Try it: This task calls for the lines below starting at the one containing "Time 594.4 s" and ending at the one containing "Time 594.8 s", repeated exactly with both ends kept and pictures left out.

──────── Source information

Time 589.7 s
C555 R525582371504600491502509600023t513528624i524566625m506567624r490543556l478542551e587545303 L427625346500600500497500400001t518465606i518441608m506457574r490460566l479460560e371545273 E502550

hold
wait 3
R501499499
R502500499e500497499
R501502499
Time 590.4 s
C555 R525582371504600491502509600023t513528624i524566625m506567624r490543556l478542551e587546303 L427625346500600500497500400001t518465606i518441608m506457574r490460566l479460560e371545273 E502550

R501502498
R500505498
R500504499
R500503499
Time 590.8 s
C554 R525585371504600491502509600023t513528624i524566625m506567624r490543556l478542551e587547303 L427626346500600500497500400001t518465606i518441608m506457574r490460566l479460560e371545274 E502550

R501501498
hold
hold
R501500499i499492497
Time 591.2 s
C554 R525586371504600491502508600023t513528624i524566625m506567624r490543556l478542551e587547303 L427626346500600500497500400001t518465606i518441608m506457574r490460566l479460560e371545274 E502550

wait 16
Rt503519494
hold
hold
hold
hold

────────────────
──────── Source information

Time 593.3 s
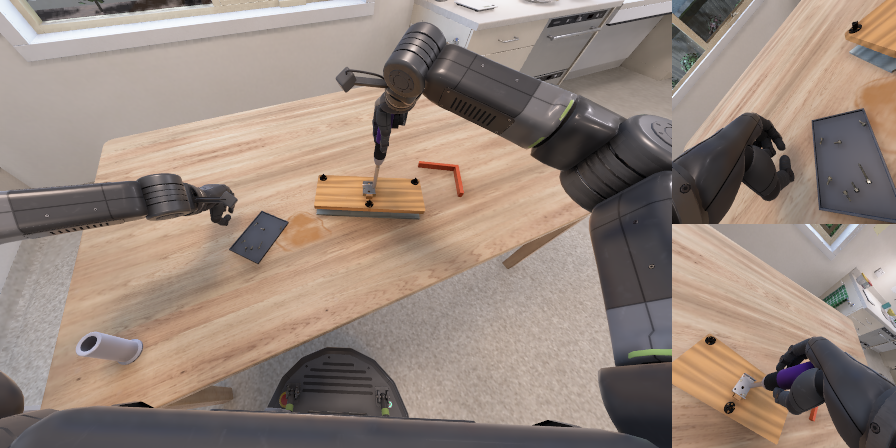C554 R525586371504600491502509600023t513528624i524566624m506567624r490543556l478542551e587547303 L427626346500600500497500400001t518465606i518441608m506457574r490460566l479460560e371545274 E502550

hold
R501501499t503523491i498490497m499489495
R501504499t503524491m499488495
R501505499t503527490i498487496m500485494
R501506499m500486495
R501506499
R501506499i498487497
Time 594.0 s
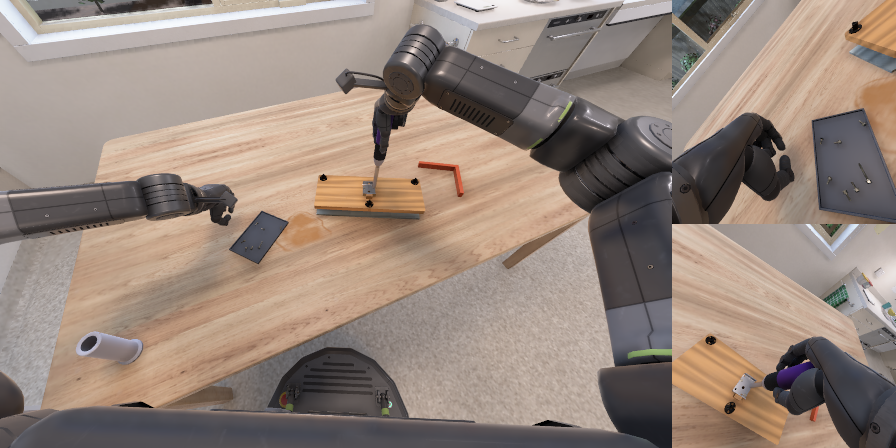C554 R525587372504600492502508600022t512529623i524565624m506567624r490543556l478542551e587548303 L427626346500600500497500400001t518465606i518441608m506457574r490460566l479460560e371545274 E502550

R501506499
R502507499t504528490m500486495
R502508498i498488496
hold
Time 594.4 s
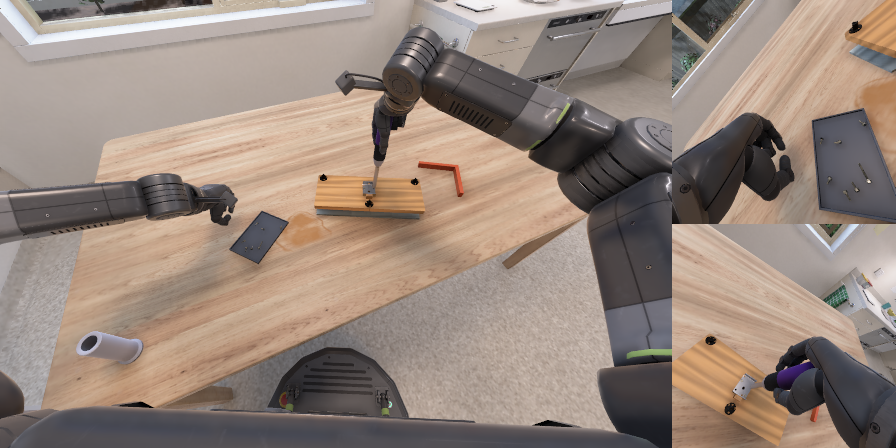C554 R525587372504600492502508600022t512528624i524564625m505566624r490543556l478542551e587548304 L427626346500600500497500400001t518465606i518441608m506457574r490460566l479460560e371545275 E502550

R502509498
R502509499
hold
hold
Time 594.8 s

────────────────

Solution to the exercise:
Time 594.4 s
C554 R525587372504600492502508600022t512528624i524564625m505566624r490543556l478542551e587548304 L427626346500600500497500400001t518465606i518441608m506457574r490460566l479460560e371545275 E502550

R502509498
R502509499
hold
hold
Time 594.8 s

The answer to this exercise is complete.